Hiroshige… Ukiyo-e… kézako ? En japonais, Ukiyo-e signifie « image du monde flottant ». Au 18e siècle, les artistes japonais se mettent à représenter le monde tel qu’ils le voient : toujours en mouvement. Ils dessinent les courtisanes, les acteurs de théâtre, les samouraïs puis, peu à peu, les paysages.
Par la technique de l’estampe, il leur est désormais possible de reproduire leurs œuvres facilement, permettant ainsi au plus grand nombre de contempler ces instantanés de la vie japonaise. Ils ont d’ailleurs été une grande source d’inspiration pour les impressionnistes, tels que Claude Monet ou Vincent Van Gogh.
Dans l’Averse soudaine sur le pont Ohashi à Atake, tirée de la série Cent vues d’Edo, le célèbre dessinateur et peintre Utagawa Hiroshige nous emmène dans la vie de la capitale… ou plutôt nous y plonge ! Vite, tous à l’abri : une averse s’abat sur Edo, mais nulle part où s’abriter au beau milieu de ce pont. Hiroshige expose là tous les secrets de l’ukiyo-e.

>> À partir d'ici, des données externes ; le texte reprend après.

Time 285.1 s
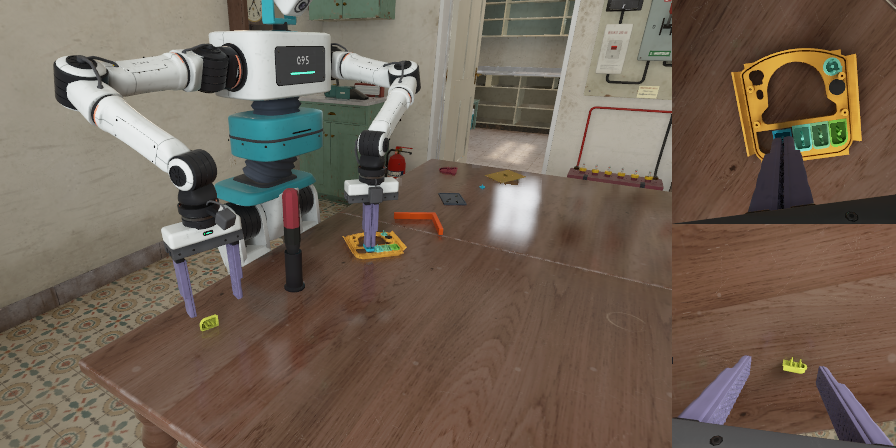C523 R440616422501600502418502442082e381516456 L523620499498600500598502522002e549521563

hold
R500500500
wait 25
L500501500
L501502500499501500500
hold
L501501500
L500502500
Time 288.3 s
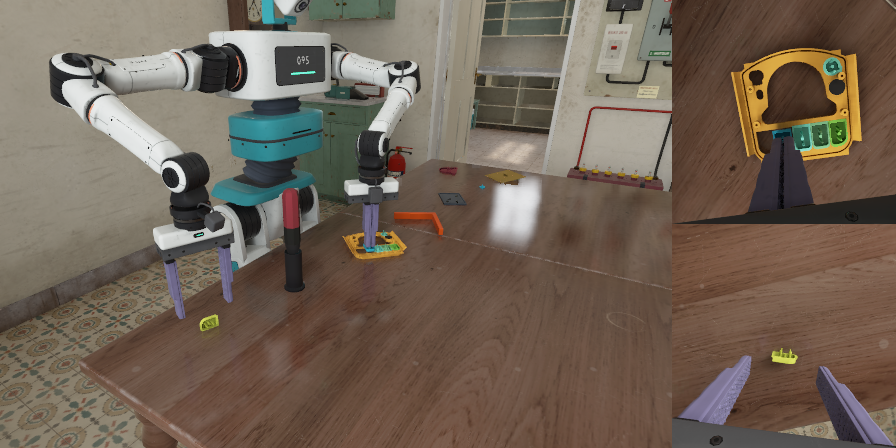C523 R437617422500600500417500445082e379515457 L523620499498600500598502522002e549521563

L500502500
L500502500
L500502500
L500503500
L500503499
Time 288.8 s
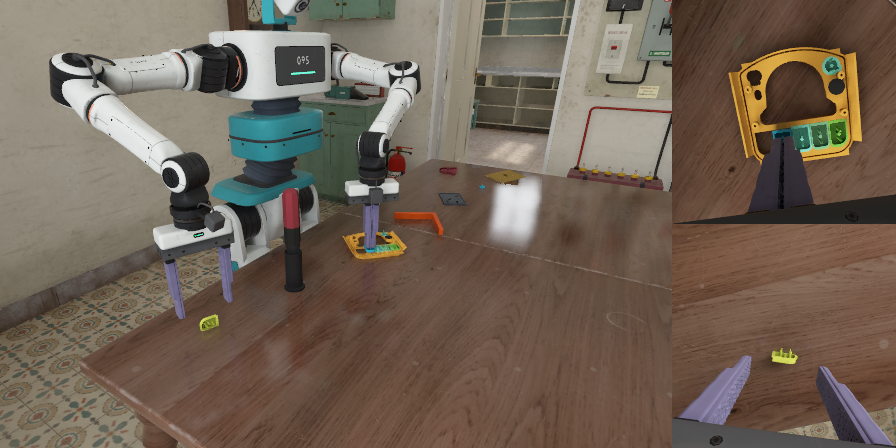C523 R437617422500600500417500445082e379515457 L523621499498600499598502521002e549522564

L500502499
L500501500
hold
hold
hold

Hiroshige, ou le reporteur en série
L’art de l’ukiyo-e repose sur des sujets populaires, tirés du quotidien. Dans L’Averse, Hiroshige ne déroge pas à la règle. On voit un homme sur un radeau, et quelques figures qui se pressent sur un pont en s’abritant de la pluie. La scène se passe à Edo, l’actuelle Tôkyô.

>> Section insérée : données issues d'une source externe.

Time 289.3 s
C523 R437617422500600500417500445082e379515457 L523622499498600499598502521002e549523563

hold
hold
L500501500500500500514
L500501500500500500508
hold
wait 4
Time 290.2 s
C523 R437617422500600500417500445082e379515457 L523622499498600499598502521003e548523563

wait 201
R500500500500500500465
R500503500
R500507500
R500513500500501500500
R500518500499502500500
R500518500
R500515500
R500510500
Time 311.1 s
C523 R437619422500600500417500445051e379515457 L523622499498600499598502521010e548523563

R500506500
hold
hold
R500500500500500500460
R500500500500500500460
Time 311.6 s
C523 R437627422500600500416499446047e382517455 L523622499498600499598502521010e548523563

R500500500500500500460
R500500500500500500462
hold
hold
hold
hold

Sous les chapeaux et les parapluies, on n’aperçoit aucun des visages. Toutes ces minuscules figures resteront anonymes. C’est ce qui permet à Hiroshige de se concentrer sur cette tranche de vie. Aucun personnage ne sort du lot, c’est l’ensemble de la scène qui compte. Comme ses camarades, Hiroshige ne fait pas les choses à moitié : il travaille par séries.
Il réalise des dizaines, parfois des centaines de vues d’un même sujet. Il cherche ainsi à représenter avec justesse tous les aspects de la vie d’une ville, ou toutes les facettes d’une région. Bien avant l’invention de la photographie, les Japonais se lancent ainsi dans le reportage illustré !
L’art de capter l’instant décisif
Pour ces reportages, Hiroshige et ses disciples se concentrent surtout sur les vues enchanteresses du Japon. Ils vont faire du paysage leur priorité. Très humblement, Hiroshige met son art au service de la nature. Son objectif : faire partager les émotions qu’il ressent devant un paysage, capter un moment fugace que, sans lui, on pourrait ne pas avoir remarqué.
Il s’intéresse donc beaucoup aux saisons, aux caprices du temps, aux nuages et aux brumes. Ici, le sujet principal de l’estampe, ce n’est pas le pont, c’est la pluie. Il n’y a qu’à regarder le titre : L’Averse. Les nuages noirs dans un ciel gris qui déversent une pluie drue sur la ville d’Edo, on appelle cela un effet atmosphérique.
Placer la nature et ses variations au cœur de l’œuvre, voilà quelque chose que les artistes occidentaux ne connaissaient pas. C’est justement cette approche si unique du paysage, tout en finesse et en respect, qui influencera les impressionnistes.
Une impression de douceur…
Pour rendre hommage à la nature, Hiroshige se concentre sur l’essentiel et abandonne tous les détails superflus. Il utilise quelques moyens simples, mais efficaces : un nombre limité de couleurs pour l’ambiance, et quelques lignes bien placées pour situer la scène dans l’espace. Ici, deux diagonales se croisent, mais hors du cadre : la ligne du pont et celle de la rive au fond.
Il n’y a que les pieds du pont pour donner un peu de verticalité à l’ensemble. Quant aux lignes parallèles de la pluie, elles apportent un léger mouvement. Même économie dans les couleurs : un peu de bleu, un peu de gris, et uniquement le pont pour trancher. Comme toujours dans l’ukiyo-e, Hiroshige réalise avec peu de moyens une œuvre toute en retenue et en poésie, typiquement japonaise. Quel calme dans cette averse, comme si la pluie avait atténué tous les bruits.